I am not exactly sure how to comment those big prime numbers, though.

.

Back to the number of cycles: I compared with the number of cycles of random permutations, so far up to q=29, and could *always* find at least one random permutation with n_cycle >= q:

https://raw.githubusercontent.com/glathoud/cipo/master/period/cipo_period_of_random_permutation.result.txt

This can be contrasted with the results obtained so far:

> https://raw.githubusercontent.com/glathoud/cipo/master/cycles/cipo_cycles.result.txt
>
> Remark: n_cycle remains relatively low, indeed < q in all cases up to q=38.

.

Maybe that would make a conjecture "n_cycle < q for *all* q" interesting enough.

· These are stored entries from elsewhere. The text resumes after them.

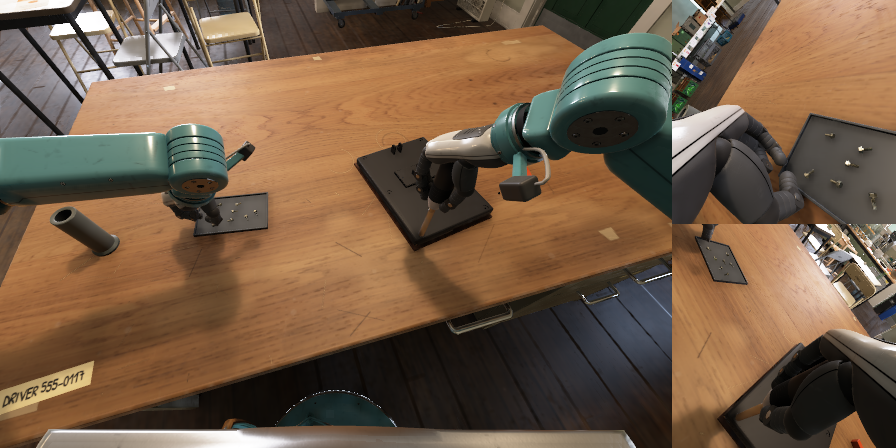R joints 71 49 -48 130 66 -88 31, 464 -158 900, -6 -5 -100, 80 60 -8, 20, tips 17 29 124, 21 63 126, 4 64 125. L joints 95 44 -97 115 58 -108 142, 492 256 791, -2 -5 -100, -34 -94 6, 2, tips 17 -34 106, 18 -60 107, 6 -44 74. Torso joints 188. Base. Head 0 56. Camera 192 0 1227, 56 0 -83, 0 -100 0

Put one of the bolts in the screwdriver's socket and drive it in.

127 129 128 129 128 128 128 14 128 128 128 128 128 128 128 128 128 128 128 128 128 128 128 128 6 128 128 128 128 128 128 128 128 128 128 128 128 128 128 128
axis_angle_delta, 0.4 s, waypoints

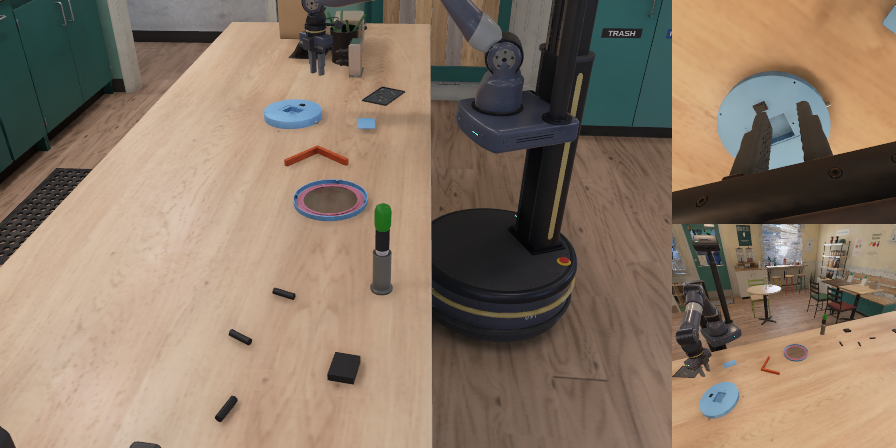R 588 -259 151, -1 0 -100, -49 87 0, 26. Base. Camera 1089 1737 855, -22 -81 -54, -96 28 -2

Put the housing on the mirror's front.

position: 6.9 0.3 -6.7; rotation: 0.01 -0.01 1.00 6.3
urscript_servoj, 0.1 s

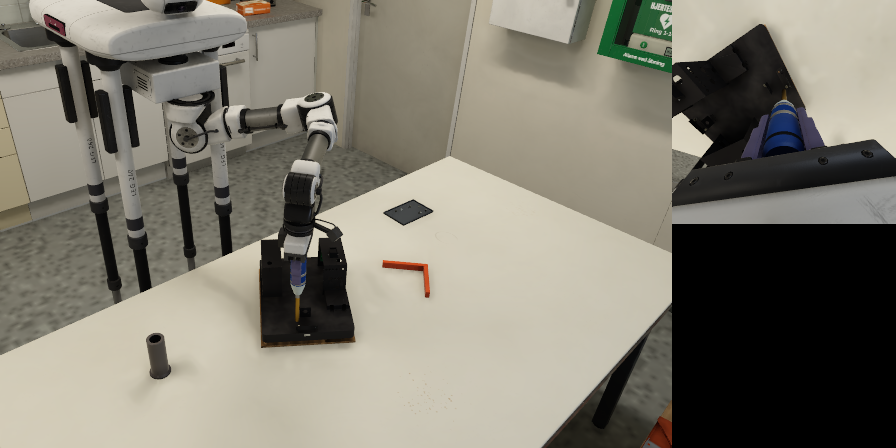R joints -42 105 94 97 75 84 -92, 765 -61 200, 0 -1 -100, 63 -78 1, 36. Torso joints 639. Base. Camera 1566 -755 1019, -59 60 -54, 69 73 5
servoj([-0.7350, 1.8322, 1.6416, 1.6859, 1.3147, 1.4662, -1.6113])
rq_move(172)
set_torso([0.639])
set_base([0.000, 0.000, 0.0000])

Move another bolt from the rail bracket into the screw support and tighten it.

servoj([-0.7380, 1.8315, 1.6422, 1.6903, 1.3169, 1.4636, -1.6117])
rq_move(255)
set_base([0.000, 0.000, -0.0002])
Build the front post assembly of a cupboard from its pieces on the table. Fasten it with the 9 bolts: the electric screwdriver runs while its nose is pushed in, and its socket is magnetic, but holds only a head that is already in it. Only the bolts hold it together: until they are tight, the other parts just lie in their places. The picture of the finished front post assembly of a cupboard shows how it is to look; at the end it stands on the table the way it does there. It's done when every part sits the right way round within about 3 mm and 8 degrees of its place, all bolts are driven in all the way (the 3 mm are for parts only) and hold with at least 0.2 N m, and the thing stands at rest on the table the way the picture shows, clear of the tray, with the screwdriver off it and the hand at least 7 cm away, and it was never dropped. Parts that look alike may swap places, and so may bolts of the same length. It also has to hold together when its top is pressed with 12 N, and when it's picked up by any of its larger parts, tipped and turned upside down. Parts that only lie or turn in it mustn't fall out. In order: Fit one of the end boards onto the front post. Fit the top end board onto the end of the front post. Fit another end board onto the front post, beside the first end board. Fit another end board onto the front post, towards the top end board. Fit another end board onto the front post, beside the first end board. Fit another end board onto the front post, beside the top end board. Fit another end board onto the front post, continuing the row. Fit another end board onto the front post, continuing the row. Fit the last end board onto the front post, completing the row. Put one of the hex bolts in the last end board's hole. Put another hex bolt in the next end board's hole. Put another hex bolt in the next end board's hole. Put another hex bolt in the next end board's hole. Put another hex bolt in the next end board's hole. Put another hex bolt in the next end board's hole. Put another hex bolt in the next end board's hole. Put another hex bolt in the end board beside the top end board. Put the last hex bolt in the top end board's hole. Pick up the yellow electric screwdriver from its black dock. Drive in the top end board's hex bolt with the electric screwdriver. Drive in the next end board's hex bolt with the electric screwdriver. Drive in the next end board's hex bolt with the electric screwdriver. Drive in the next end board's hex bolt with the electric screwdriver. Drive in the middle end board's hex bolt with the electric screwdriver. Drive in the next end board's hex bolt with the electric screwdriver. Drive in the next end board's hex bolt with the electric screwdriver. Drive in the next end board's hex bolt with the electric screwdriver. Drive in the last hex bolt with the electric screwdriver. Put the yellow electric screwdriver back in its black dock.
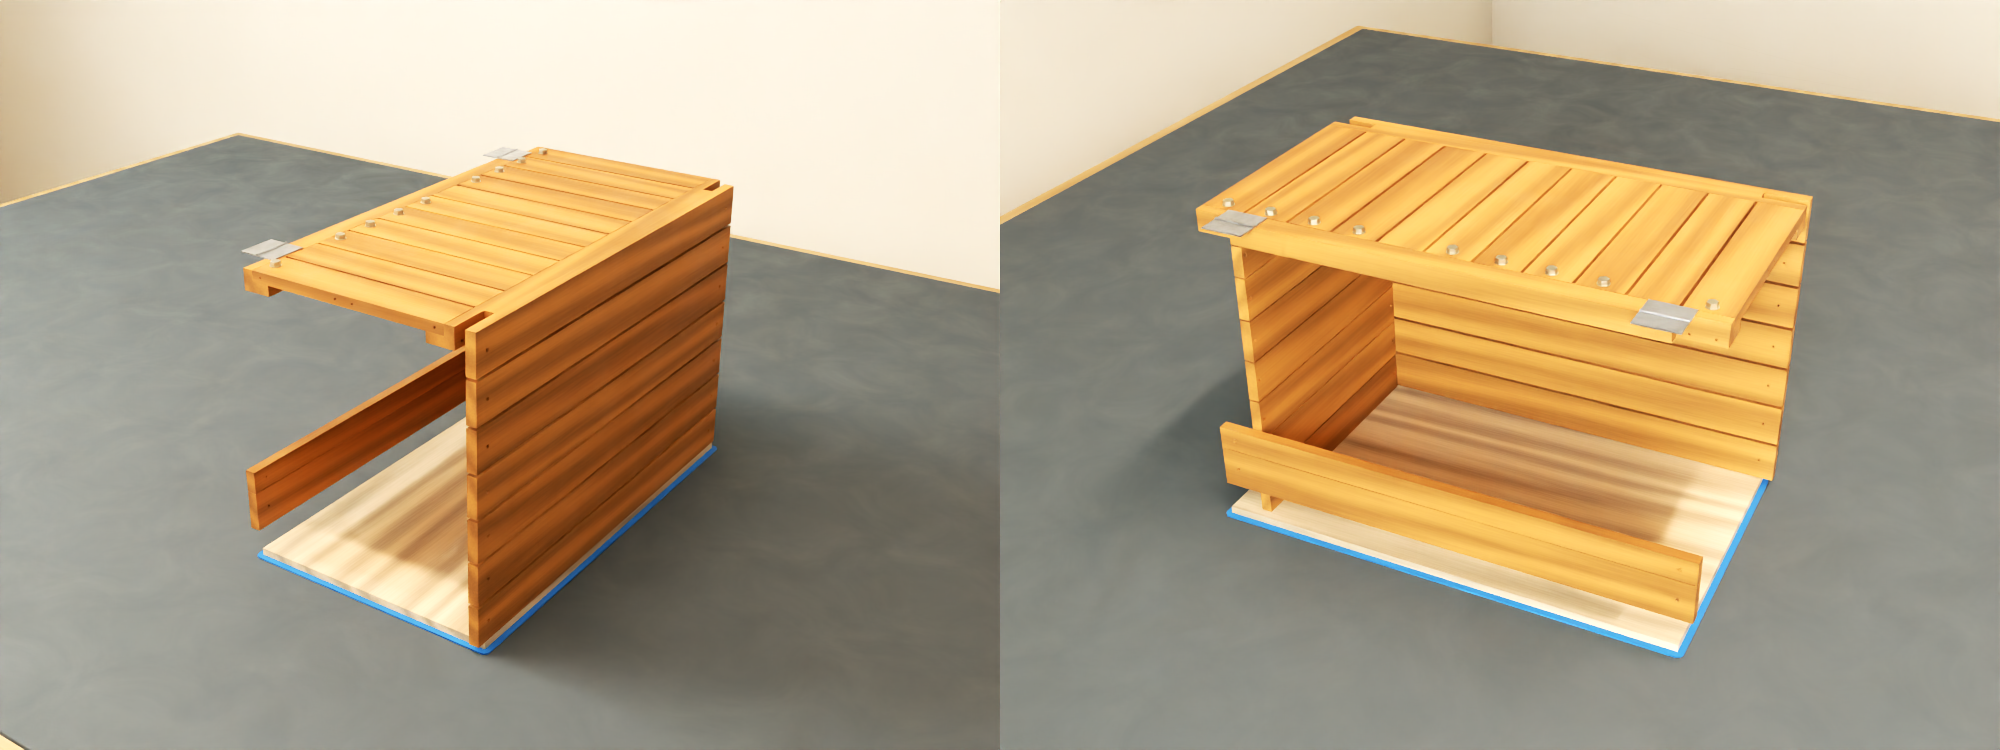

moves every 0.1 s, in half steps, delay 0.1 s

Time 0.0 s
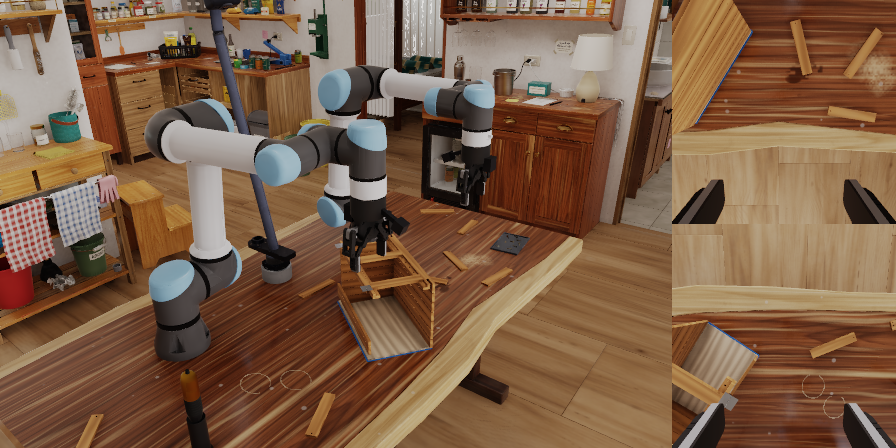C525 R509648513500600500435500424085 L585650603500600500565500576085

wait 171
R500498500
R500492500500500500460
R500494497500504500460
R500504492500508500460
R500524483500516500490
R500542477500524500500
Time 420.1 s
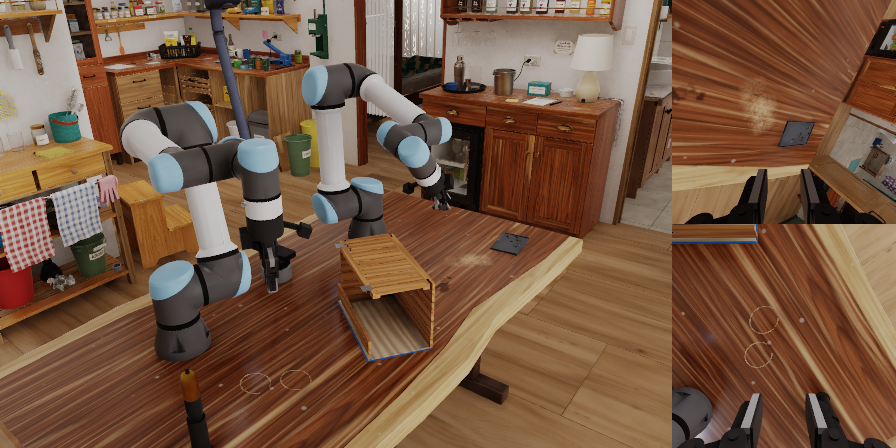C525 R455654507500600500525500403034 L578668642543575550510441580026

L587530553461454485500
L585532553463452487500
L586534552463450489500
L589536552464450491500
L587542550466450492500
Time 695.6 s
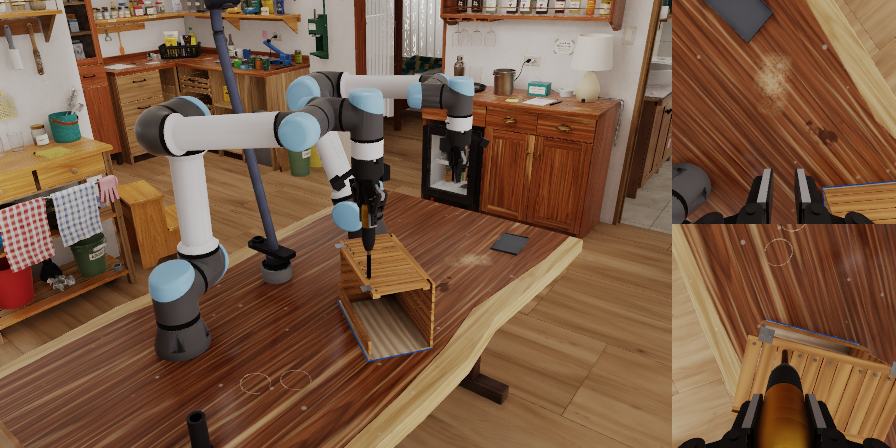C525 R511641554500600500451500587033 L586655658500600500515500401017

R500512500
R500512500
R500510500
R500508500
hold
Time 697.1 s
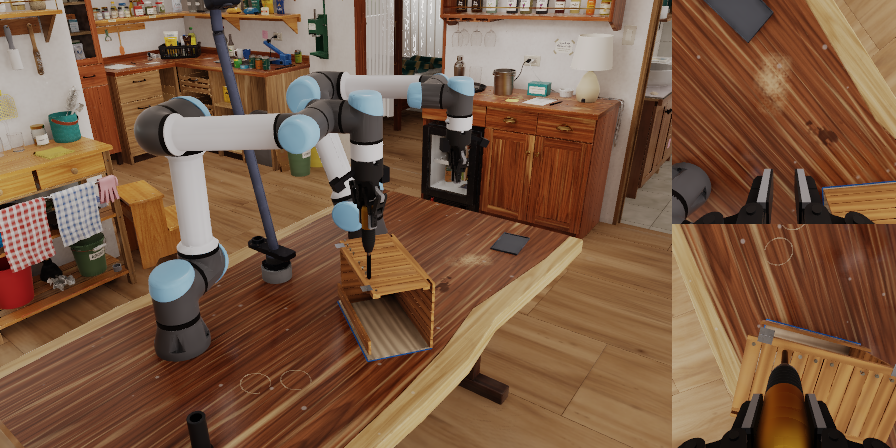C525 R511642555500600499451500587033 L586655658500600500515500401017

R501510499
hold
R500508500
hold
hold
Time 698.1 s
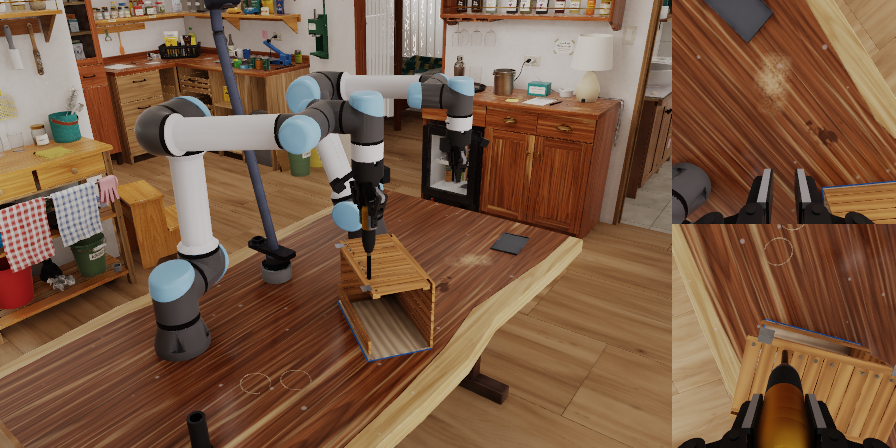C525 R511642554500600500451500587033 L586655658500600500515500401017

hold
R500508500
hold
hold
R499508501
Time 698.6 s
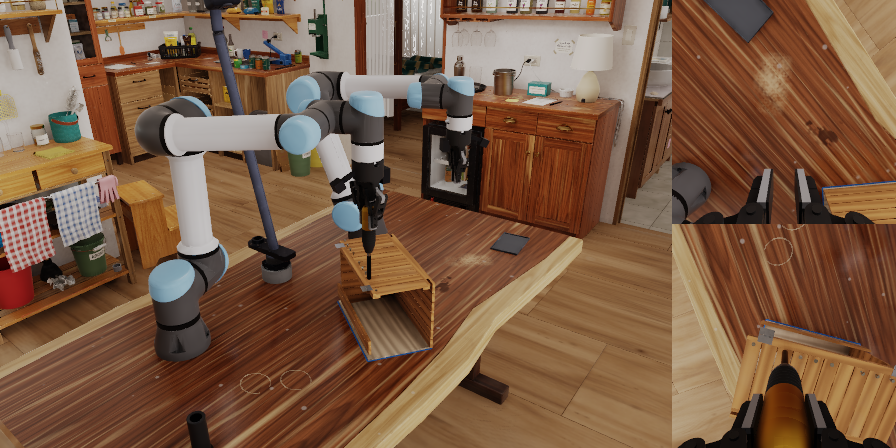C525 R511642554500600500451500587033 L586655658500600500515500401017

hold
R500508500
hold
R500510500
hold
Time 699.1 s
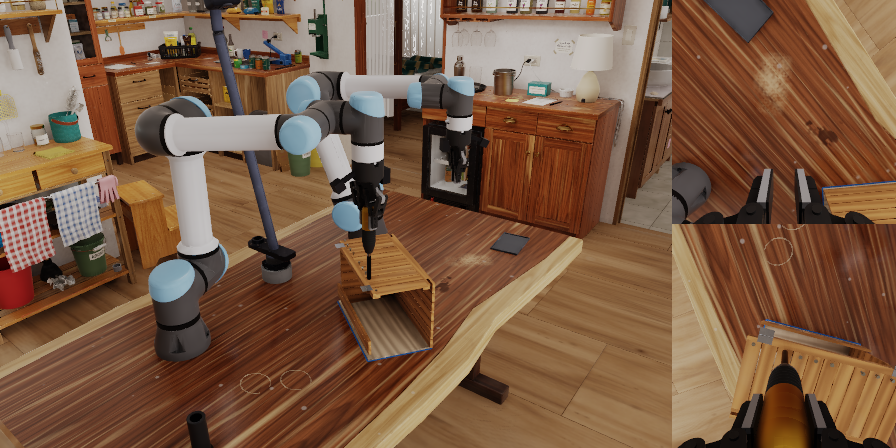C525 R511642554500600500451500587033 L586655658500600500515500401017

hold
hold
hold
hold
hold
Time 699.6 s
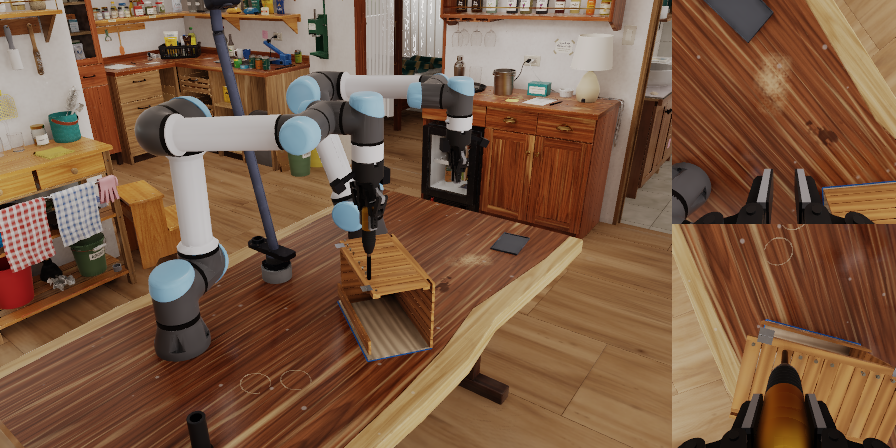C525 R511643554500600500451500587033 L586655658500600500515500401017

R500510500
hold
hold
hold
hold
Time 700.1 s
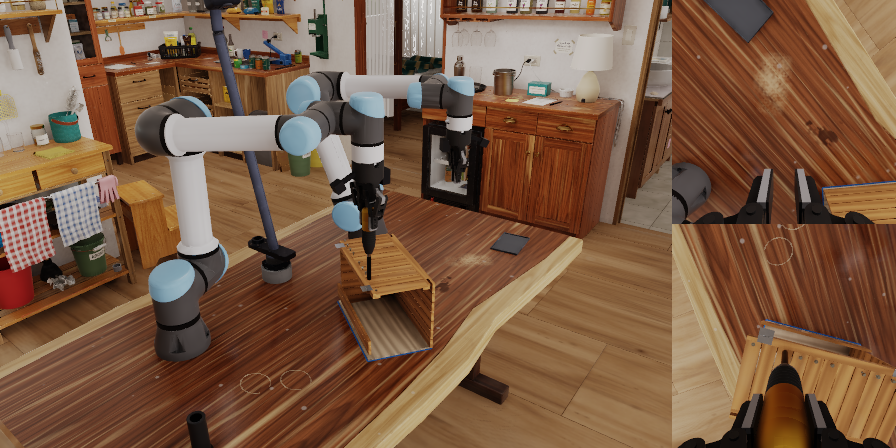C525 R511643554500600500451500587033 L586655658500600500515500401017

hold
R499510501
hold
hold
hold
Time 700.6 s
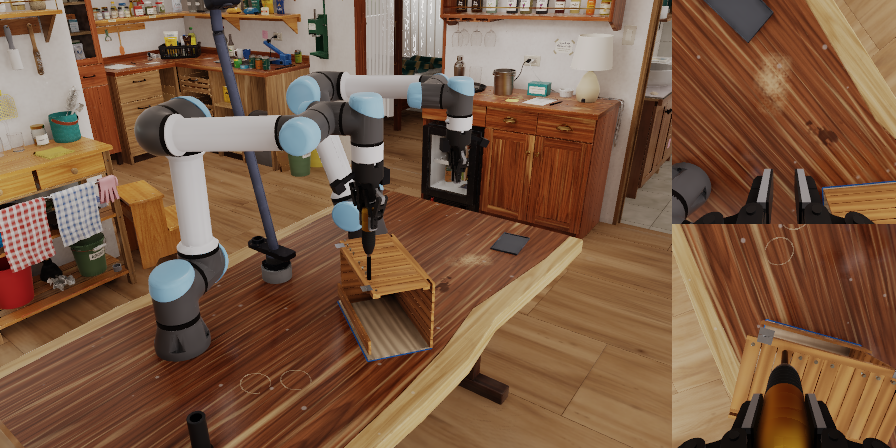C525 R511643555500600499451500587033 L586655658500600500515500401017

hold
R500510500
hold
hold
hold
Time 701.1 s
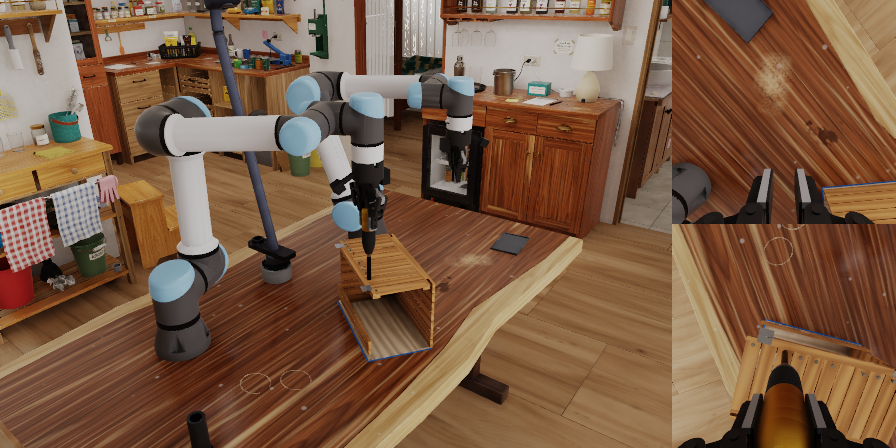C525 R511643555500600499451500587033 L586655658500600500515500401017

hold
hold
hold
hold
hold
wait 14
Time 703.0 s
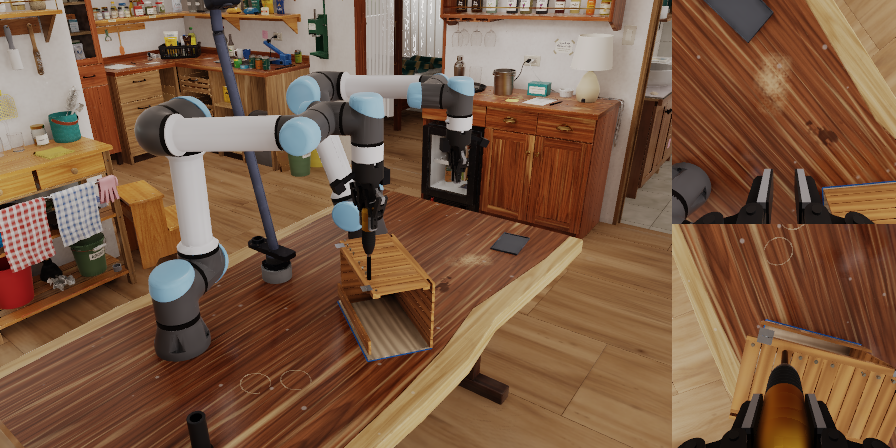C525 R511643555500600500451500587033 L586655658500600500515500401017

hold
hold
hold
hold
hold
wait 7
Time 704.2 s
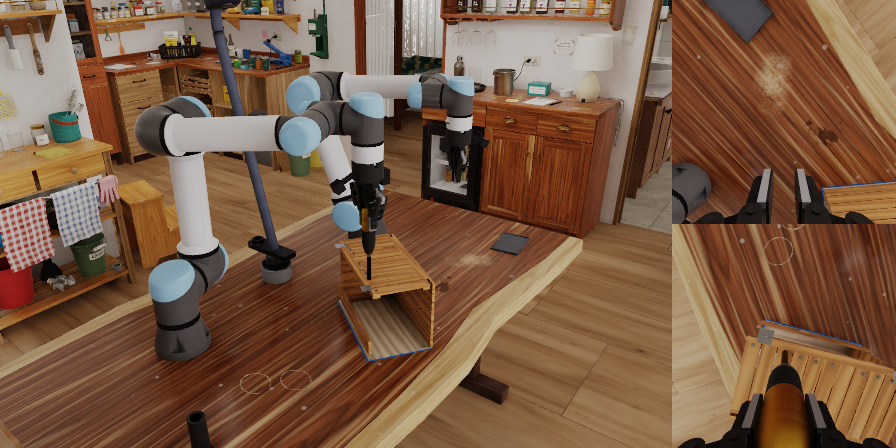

Not sure how to attack the proof, though.

.

Best regards,
Guillaume

[Simon Roberts]

this may help, I hope,

On Friday, June 23, 2017 at 3:14:28 PM UTC-4, Simon Roberts wrote:
> givens (almost arbitrary): x^(2^(p)) and odd prime , p,
>
> does not divide x and x=/= 1 (mod p).
>
> derivation with result at bottom.
>
> x^(2^(p)) = x^((2 + p*R_0)) = x^2(x^R_0) (mod p)
>
> that is,
>
> x^(2^(p-1)) = (x^R_0) = 1 (mod p)
>
>
> (p is odd prime).
>
> now 2^p = (1 + 1)^p = 2 + p*R_0
>
> = 2 + p*SUM_{I = 1 to (p-1)) of (p -1)! / [I!(p-I)!]
>
> therefore,
>
> R_0 = SUM_{I = 1 to (p-1)) of (p -1)! / [I!(p-I)!]
>
> (BTW R_0 = 2 + SUM_{I = 2 to (p-2)) of (p -1)! / [I!(p-I)!])
>
>  
>
>  and
>
> x^(R_0) = 1 (mod p)

R_0 == (2^p - 2)/p. wow.

further,

x^[(2^p - 2)/p] = 1 (mod p)

or

x^(2^p - 2) = 1 (mod p)

or

x^(2^p) = x^2 (mod p)

or

x^(2 + p*R_0) = x^2 (mod p)

x^(p*R_0) = 1 (mod p)

roger that.

Simon

[glat...@yahoo.fr]

Thanks. Can you describe in one or two sentences the meaning of what you did?

Best regards,
Guillaume